Each day the news seems to trumpet another disaster for businesses. Whether man made or natural an emergency that shuts downs business can cost a huge amount and most importantly result in loss of life unless a significant and comprehensive plan in is in place. Recent examples include when hurricanes blasted through South Florida causing more than $25 billion in damages or a fire at a food processing plant that resulted in 25 deaths, a company out of business and a small town devastated. Or this last winter when a blizzard shut down much of the East Coast for days. More than 150 lives were lost and millions of dollars in damages incurred. The good news is this business and industry can limit injuries and damages and return more quickly to normal operations if they plan ahead.

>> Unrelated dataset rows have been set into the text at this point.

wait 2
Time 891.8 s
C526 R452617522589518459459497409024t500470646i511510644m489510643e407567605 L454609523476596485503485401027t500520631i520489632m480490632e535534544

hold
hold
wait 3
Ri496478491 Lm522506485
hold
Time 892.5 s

One of the first steps in planning for emergencies is understanding what type of emergency to plan for. An emergency is defined as any unplanned event that can cause deaths or significant injuries to employees, customers or the public; or that can shut down your business, disrupt operations, cause physical or environmental damage, or threaten the facility's financial standing or public image. Obviously, there are numerous events can be "emergencies," including but not limited to:

Fire
Hazardous materials incident
Flood or flash flood
Hurricane
Tornado
Winter storm
Earthquake
Communications failure
Radiological accident
Civil disturbance
Loss of key supplier or customer
Explosion

After understanding what an emergency is than emergency management comes into play. Emergency management is defined as the process of preparing for, mitigating, responding to and recovering from an emergency. It is crucial for the business manager to understand that emergency management is a dynamic process. Planning, though vital is not the only component. It is equally important to begin training, conducting drills, testing equipment and coordinating activities with the community. These are all equal parts in the overall emergency management plan.

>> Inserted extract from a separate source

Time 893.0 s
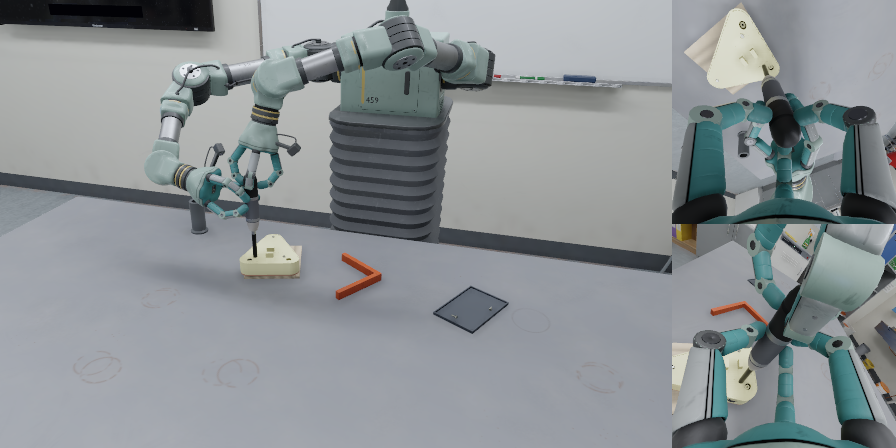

There are basically four steps that any business manager can use to develop and implement a business emergency plan. These are:

1. Form a team. The size of the emergency planning team will depend on the facility's operations, requirements and resources. It is best to involve a group of people because:
 It encourages participation and gets more people invested in the process.
 It increases the amount of time and energy team members are able to give.
 It enhances the visibility and stature of the emergency planning process.
 It provides for a broad perspective on the affected issues.
One of the best ways to form an effective team is to determine who can be an active member and who can serve in an advisory capacity. On most teams, one or two people will be doing the bulk of the work. At the very least, you should obtain input from all functional areas.
2. Establish the authority of the planning team. It is vitally important to demonstrate management's commitment and promote an atmosphere of cooperation by "authorizing" the planning group to take the steps necessary to develop a plan. This group should be led by the chief executive or a plant manager. It is also helpful to establish a clear line of authority between group members and the group leader.
3. Have a mission statement for the team. One of the best ways to do this is to have the chief executive or plant manager issue a mission statement to demonstrate the company's commitment to emergency management. The mission statement should:
 Define the purpose of the plan and indicate that it will involve the entire organization
 Define the authority and structure of the planning group
4. Establish a schedule and budget. By establishing a work schedule and planning deadlines than team members are given an incentive to accomplish goals. The project timelines can be modified as priorities become more clearly defined. In addition it is important to develop an initial budget for such things as research, printing, seminars, consulting services and other expenses that may be necessary during the development process.